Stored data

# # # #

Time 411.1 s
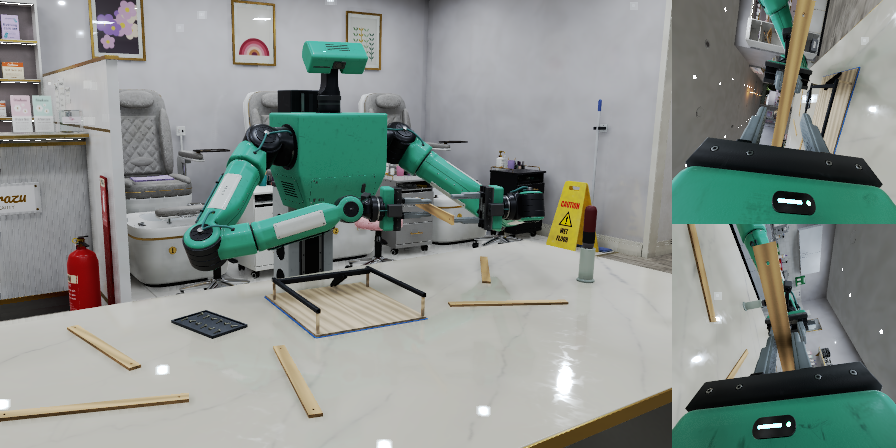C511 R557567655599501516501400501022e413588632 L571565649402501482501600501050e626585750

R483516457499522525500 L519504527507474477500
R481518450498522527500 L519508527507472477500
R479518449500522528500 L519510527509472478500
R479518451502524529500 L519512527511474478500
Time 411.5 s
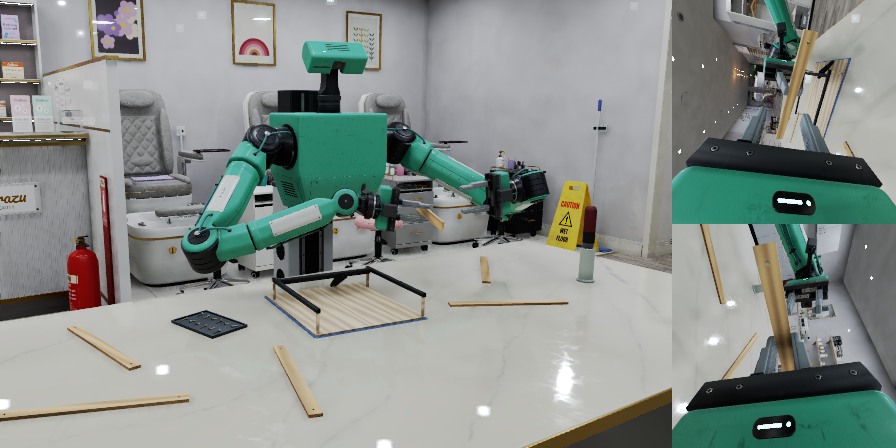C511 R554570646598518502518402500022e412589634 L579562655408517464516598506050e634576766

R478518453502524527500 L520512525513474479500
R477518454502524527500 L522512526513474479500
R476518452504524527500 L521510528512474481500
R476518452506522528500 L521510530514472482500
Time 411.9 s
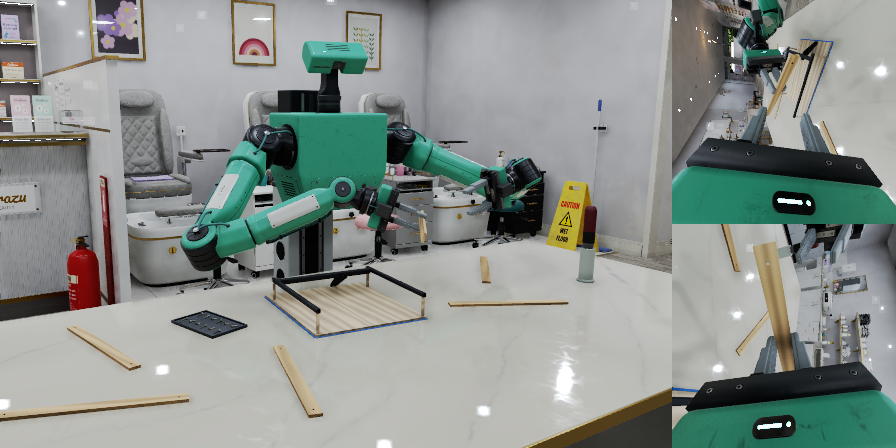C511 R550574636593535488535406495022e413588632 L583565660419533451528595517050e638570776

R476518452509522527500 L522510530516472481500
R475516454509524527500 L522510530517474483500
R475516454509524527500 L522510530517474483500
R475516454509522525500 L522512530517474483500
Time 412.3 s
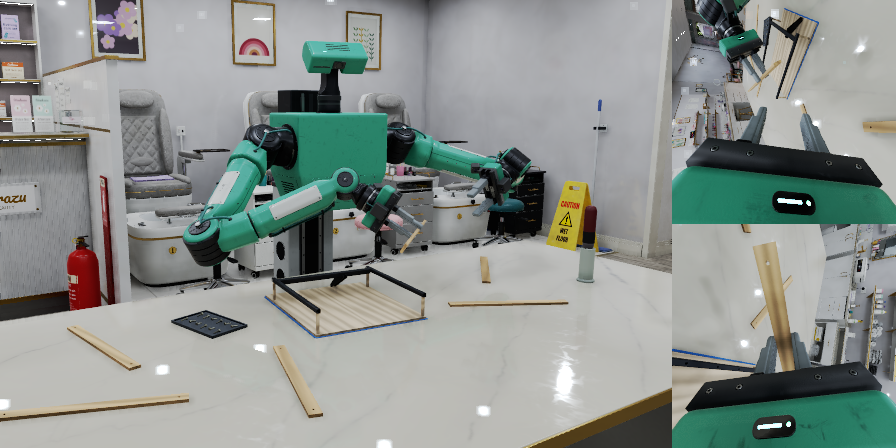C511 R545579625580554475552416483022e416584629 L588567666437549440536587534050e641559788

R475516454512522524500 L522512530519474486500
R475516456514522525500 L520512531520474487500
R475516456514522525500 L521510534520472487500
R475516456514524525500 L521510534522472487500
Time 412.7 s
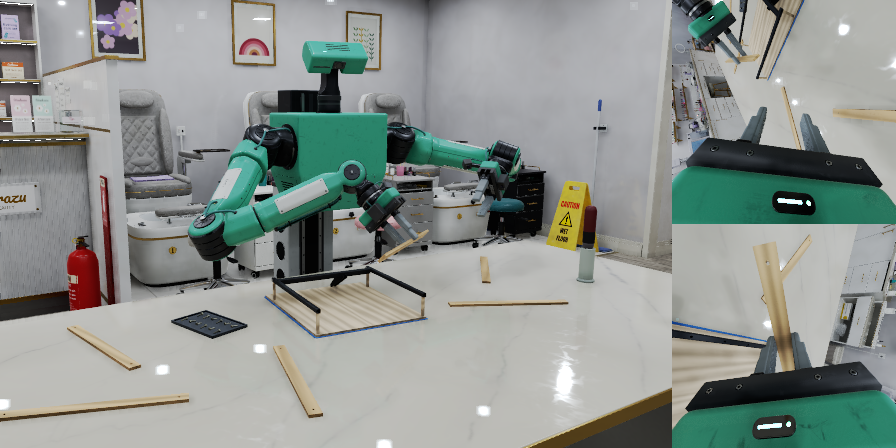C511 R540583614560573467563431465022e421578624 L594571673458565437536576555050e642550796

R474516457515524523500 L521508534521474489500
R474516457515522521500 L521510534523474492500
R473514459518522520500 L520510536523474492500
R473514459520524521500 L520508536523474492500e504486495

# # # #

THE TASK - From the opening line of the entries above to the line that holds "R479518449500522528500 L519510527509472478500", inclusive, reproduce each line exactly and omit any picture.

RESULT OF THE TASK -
Time 411.1 s
C511 R557567655599501516501400501022e413588632 L571565649402501482501600501050e626585750

R483516457499522525500 L519504527507474477500
R481518450498522527500 L519508527507472477500
R479518449500522528500 L519510527509472478500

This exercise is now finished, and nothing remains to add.